第9話 ―人獣・その2―
「はあああああああああああああああ!?」
晴れ渡った青空の下、朱音の素っ頓狂な声が響き渡る。
ここは異界兵の居住エリアの一画だ。緑の絨毯の生い茂る広々とした空間には、幾人もの人々が行き交っていた。
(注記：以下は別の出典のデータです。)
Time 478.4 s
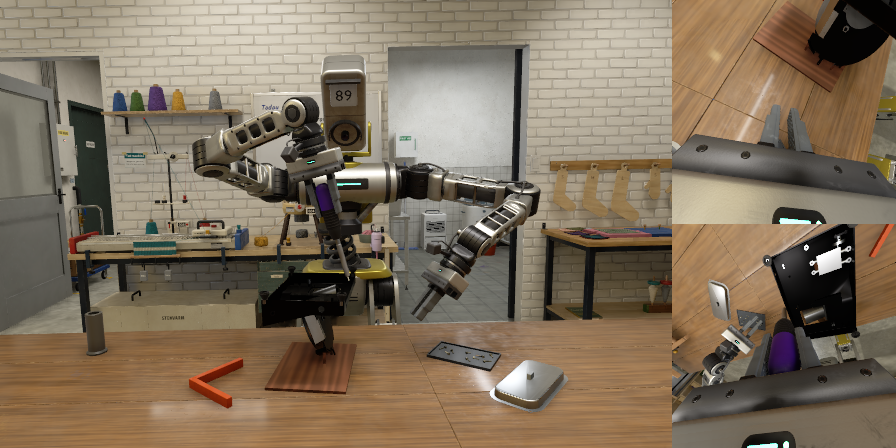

何事かと振り向く彼らの視線を浴びながら、彼女は金魚のように口をぱくぱくとさせ、震える手で一人の少女を指さしていた。
悠のかたわらに侍る、メイド風の衣装をまとう少女を。
「ど、どどど、どういうこと……?」
風にたなびく大きなポニーテールが特徴的な、黒髪の少女。
愛らしくもエネルギッシュな容姿、いかにもスポーツ少女然といった雰囲気であるが、女の子らしい服装も良く似合っている。
ちんまりと小柄で、その胸は平坦であった。
朱音の震える唇が、その名を口にする。
「どうして、伊織さんが……!」
「アルバイトだ!」
島津伊織が、腰に両手を当てて仁王立ちしていた。
ドヤっとでも言いたげな、どこか挑戦的な笑みを浮かべながら溌剌とした声を上げる。
「ゆえあって散財していたから、懐具合が寒くなっていてな! 困っていたところだったんだが、ルルがいなくなってしまっただろう? 悠が困っているのではとダメ元で申し出たのだが、自分には奴隷がいないし同じ第一宿舎暮らしだし悠さえよければという話になったんだ!」
「そ、そういうことみたいでさ……」
苦笑しながら頬をかく悠。
別に世話係がいなくても生活はできるし、彼女とはあの祭りの最終日にあんなことがあったため気まずさもあったのだが、「おいじゃ嫌と……?」なんて上目遣い気味に切なげに問われると断りづらく、強く否定できないまま、今に至ってしまった。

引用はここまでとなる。